Рассказывает Валерий Мустафин (Казань).
То ли
конец 70-х, то ли начало 80-х. Ульяновск. Фестиваль "Гамбургский
счет", идею которого предложил замечательный человек, президент клуба
Евгений Сиголаев.
Объявляется конкурс на
лучшую песню для закрытия фестиваля. Последним на сцену выходит Леонид Сергеев
и завершает свою серию песен чем-то гусарским с такими примерно словами:
И мы пойдем попить мадеру,
И будем пить с тобой мы до утра,
И за царя, за Родину, за
веру
Мы грянем громкое
"Ура! Ура! Ура!"
— Ну, все, — говорит он, оказавшись за кулисами, —
кажется, я закрыл этот фестиваль. Навсегда.
А что-то главное...
Леонид
Сергеев в ноябре 1999 г. рассказал журналу "ЭКС" (№4, январь 2000 г.)

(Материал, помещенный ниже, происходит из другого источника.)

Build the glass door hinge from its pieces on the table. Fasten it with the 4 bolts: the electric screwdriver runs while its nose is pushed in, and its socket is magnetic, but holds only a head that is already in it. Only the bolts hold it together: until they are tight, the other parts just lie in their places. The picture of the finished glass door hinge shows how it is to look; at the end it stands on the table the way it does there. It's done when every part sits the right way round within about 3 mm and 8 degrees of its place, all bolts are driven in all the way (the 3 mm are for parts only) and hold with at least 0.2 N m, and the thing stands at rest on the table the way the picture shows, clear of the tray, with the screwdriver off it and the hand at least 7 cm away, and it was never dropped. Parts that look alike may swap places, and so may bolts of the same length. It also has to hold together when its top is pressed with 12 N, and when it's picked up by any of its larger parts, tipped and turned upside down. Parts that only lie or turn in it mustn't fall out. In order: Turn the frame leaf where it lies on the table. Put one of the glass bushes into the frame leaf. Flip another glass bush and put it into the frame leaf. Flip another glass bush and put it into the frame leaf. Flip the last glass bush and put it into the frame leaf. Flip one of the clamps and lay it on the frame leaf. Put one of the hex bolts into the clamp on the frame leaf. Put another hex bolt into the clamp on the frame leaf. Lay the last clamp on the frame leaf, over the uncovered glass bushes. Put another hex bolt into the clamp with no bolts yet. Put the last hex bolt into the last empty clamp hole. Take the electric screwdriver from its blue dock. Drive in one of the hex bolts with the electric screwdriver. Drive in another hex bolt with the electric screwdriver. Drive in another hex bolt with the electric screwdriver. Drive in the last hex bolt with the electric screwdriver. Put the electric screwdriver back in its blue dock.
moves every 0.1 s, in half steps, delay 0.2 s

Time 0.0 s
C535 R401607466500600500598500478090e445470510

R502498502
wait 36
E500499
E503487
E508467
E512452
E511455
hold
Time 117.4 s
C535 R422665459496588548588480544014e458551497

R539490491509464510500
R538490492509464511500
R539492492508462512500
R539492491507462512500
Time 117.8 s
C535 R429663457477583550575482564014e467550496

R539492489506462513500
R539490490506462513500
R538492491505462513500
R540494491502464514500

в лице его корреспондента С.Шибаева:
— На
одном из конкурсных концертов товарищ с Украины поёт такую длинную песню:
любовь моя, я для тебя сварил бы звёздный суп, приправил его лунным светом и
всё в таком роде. Сложная драматургия, образ непростой и даже странный, честно
говоря.
Ну, сварил он этот суп,
замолкает, пауза. И в этой тишине довольно громкая реплика из зала:
— Чувак,
мясо забыл!
В нужное время, в нужном месте.
Рассказывает Леонид Сергеев.
В этот раз ему относительно повезло.
Это
было в конце 80-х на алюминиевом комбинате в г.Краснотурьинске Свердловской области.
Лист
ватмана красными буквами сообщал о том, что "сегодня, 27 числа, в красном
уголке состоится концерт гитариста Леонида Сергеева".
Когда
же лист сняли и перевернули, обнаружилась надпись черными буквами о том, что
"похороны шофера такого-то состоятся 26 числа..."
Пронесло!
На концерте в одном из
кисловодских санаториев он оказался в более сложной ситуации.
Был
"мертвый сезон", и аудиторию составляли, в основном, старички и
старушки.
Минут
через двадцать после начала Леня получает записку: "Молодой человек, когда
же придут артисты и начнется концерт?"
Не
менее захватывающий сюжет развертывался 7 марта 1996 года в Димитровграде
Ульяновской области в НИИ атомных реакторов. Приглашение поступило двумя днями
ранее и носило "пожарный" характер, почему — станет видно во вторых
строках.
Встречают Леонида хозяева
мероприятия в ульяновском аэропорту и везут к месту происшествия. При этом
время от времени, взглядывая на него, как-то странно посмеиваются:
— Гы-гы! Гы-гы!
Долго
так продолжаться не могло; Леня все же попросил объяснить, в чем дело. И узнал,
что вообще-то был заказан ансамбль цыган из Санкт-Петербурга, но что-то
случилось то ли с Петербургом, то ли с цыганами, и они не смогли приехать. Тут
Сергеева и мобилизовали.
Перед самым выходом на
сцену, когда публика уже заполнила зал, он получил дополнительную информацию:
— Извините, но мы не успели
сообщить зрителям о замене... На этом рассказ можно было бы закончить, и он был
бы похож на хороший фольклорный анекдот. Но поскольку среди читателей
наверняка найдется немало тех, кто ценит юмор Сергеева, они наверняка захотели
бы узнать, что было дальше. А дальше Леня вышел на сцену и сказал:
— То,
что я цыган, я узнал сегодня. А так как по гороскопу я "овен", то
вместо цыганского барона вам будет петь цыганский баран...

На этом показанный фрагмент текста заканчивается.